At about 8:00 a.m. they got us suited up in our gear...full metal framework worn as a backpack, and six foot balloon head on top. The hardest part was, then we had to stand around for an hour and a half until we actually joined the parade. The parade started at 9:00 a.m. We didn't actually start walking until 9:30-ish.
Here I am in my Thomas Jefferson get-up. You can see the pants and shoes of my costume, as well as the backpack to which the balloon head is attached. The overcoat attached to the metal frame above my head at the base of the head. My arms went through the arms of the coat so I could wave at the crowd.
Let me just say, this costume was exceedingly uncomfortable to the point of painful. I had bruises along my collarbones and across my shoulder blades from the harness. The weather was actually perfect for the parade...chilly, but sunny. The real struggle was the wind gusts. There were moments when I was truly afraid. The wind would gust so hard I would be thrown around, often to the point of being thrown off my feet with no way to catch myself in this huge costume. Columbus Circle was the moment of absolute terror. With the wind swirling around the circle, all three of us were spun around, and were actually screaming at the people who were supposed to be helping us to come save us. There were definitely some dicey moments.
We walked all three miles of the parade, from 81st and Columbus to 34th and 7th Ave.

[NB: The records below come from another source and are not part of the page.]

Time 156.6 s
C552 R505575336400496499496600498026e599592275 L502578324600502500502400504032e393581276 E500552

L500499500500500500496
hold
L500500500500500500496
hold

If you were watching the parade on NBC, my big ol' noggin was on TV right after Aaron Neville sang his heart moving rendition of Deck the Halls on the Postal Service float.
But overall is was a really fun experience! A once in a lifetime experience...and when I say once, I mean ONCE. I would absolutely do the parade again, just don't call me to be a balloon head. I'm afraid I'll have to opt out. No clowns either...did I mention, creepy.

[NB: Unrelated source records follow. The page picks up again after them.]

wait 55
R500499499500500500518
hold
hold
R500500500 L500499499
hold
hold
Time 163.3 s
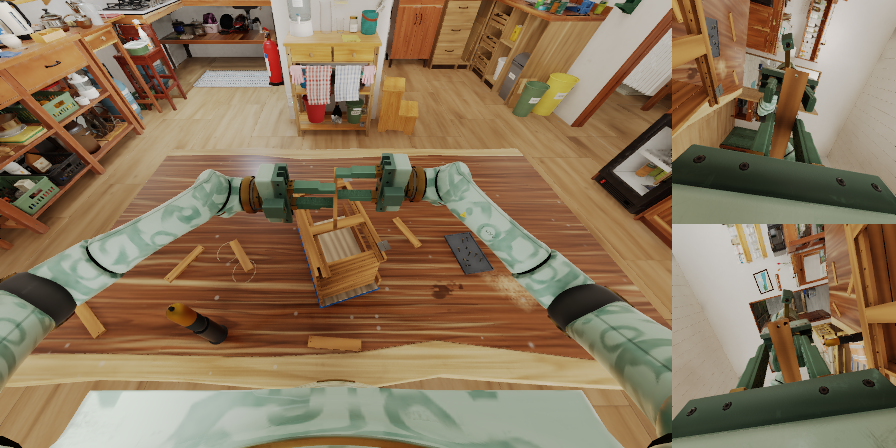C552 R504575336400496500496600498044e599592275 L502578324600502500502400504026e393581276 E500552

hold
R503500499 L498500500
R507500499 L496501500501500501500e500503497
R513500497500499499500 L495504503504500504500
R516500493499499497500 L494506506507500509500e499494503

This is Kevin and TJ...this is actually the CBS broadcast in Times Square. You can even see my little hand at the bottom of the screen waving.
Isn't that sweet?
Sunday, November 27, 2005
Monday, November 21, 2005
Movin' on up...
So, word is getting around that I am going to be the esteemed Thomas Jefferson in the parade on Thursday. In fact, at church on Sunday there was a group of people talking about it backstage. The conversation (as relayed to me by my worship pastor) went something like this:
JH (the assistant worship Pastor): We have a bunch of our actors in the Macy's Parade.

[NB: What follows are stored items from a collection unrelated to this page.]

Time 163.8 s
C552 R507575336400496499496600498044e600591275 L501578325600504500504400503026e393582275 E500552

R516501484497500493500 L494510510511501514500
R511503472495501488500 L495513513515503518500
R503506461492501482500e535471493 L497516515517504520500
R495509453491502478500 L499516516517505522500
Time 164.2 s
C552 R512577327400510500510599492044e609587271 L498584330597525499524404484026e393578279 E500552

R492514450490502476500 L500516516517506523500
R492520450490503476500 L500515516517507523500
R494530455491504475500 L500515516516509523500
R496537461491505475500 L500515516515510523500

Nelson (the teaching Pastor): Really? Like who.
JH: Well, Tracey Clem is going to be in it.
Nelson: What's she doing?
JH: She's going to be George Jefferson.
Nelson: (pause) She's going to be who?
JH: (with all seriousness) George Jefferson!
Later that morning, a similar conversation took place between Nelson and Jason, the aforementioned Worship Pastor. Jason mentioned that I was going to be in the parade, and Nelson said, "Now, who is she going to be?" Jason said, correctly, "Thomas Jefferson." Nelson said he spent all morning trying to figure out how a tall, blond, white girl got cast as George Jefferson.
So, in case anyone out there is confused (because, obviously, it can happen), I have created a cheat sheet for the Parade. Please feel free to print this out and carry it with you on Thursday.
This is THOMAS Jefferson
This is GEORGE Jefferson
Any questions?
JH (the assistant worship Pastor): We have a bunch of our actors in the Macy's Parade.
Nelson (the teaching Pastor): Really? Like who.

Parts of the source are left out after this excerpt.